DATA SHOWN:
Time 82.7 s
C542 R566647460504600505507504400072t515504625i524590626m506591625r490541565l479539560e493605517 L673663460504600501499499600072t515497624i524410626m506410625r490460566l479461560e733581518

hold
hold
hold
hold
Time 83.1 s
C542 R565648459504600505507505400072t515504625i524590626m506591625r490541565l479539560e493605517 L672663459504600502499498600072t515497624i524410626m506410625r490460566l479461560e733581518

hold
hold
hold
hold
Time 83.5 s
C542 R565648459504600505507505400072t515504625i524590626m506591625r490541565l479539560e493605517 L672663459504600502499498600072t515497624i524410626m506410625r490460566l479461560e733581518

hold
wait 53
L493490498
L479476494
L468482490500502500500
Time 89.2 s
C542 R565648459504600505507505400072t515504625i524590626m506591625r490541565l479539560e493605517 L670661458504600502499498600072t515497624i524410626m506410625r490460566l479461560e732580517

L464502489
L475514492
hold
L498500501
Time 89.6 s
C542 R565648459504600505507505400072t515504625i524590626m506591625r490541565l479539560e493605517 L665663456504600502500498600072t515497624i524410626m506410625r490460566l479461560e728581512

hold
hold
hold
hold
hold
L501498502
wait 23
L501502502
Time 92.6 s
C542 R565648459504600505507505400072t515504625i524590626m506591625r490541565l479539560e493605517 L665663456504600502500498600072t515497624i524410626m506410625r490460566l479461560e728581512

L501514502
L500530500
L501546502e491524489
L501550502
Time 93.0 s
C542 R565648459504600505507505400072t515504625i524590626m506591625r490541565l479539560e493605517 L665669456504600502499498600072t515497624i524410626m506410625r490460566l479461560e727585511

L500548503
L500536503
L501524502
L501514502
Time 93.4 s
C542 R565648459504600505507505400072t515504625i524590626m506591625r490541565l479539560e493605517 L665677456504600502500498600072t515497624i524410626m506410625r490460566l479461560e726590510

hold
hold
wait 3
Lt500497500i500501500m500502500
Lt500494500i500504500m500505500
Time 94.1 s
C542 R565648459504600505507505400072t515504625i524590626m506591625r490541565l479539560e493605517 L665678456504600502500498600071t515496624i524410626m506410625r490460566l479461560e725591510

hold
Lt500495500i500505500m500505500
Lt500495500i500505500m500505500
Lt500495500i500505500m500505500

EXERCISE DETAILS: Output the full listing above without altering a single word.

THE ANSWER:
Time 82.7 s
C542 R566647460504600505507504400072t515504625i524590626m506591625r490541565l479539560e493605517 L673663460504600501499499600072t515497624i524410626m506410625r490460566l479461560e733581518

hold
hold
hold
hold
Time 83.1 s
C542 R565648459504600505507505400072t515504625i524590626m506591625r490541565l479539560e493605517 L672663459504600502499498600072t515497624i524410626m506410625r490460566l479461560e733581518

hold
hold
hold
hold
Time 83.5 s
C542 R565648459504600505507505400072t515504625i524590626m506591625r490541565l479539560e493605517 L672663459504600502499498600072t515497624i524410626m506410625r490460566l479461560e733581518

hold
wait 53
L493490498
L479476494
L468482490500502500500
Time 89.2 s
C542 R565648459504600505507505400072t515504625i524590626m506591625r490541565l479539560e493605517 L670661458504600502499498600072t515497624i524410626m506410625r490460566l479461560e732580517

L464502489
L475514492
hold
L498500501
Time 89.6 s
C542 R565648459504600505507505400072t515504625i524590626m506591625r490541565l479539560e493605517 L665663456504600502500498600072t515497624i524410626m506410625r490460566l479461560e728581512

hold
hold
hold
hold
hold
L501498502
wait 23
L501502502
Time 92.6 s
C542 R565648459504600505507505400072t515504625i524590626m506591625r490541565l479539560e493605517 L665663456504600502500498600072t515497624i524410626m506410625r490460566l479461560e728581512

L501514502
L500530500
L501546502e491524489
L501550502
Time 93.0 s
C542 R565648459504600505507505400072t515504625i524590626m506591625r490541565l479539560e493605517 L665669456504600502499498600072t515497624i524410626m506410625r490460566l479461560e727585511

L500548503
L500536503
L501524502
L501514502
Time 93.4 s
C542 R565648459504600505507505400072t515504625i524590626m506591625r490541565l479539560e493605517 L665677456504600502500498600072t515497624i524410626m506410625r490460566l479461560e726590510

hold
hold
wait 3
Lt500497500i500501500m500502500
Lt500494500i500504500m500505500
Time 94.1 s
C542 R565648459504600505507505400072t515504625i524590626m506591625r490541565l479539560e493605517 L665678456504600502500498600071t515496624i524410626m506410625r490460566l479461560e725591510

hold
Lt500495500i500505500m500505500
Lt500495500i500505500m500505500
Lt500495500i500505500m500505500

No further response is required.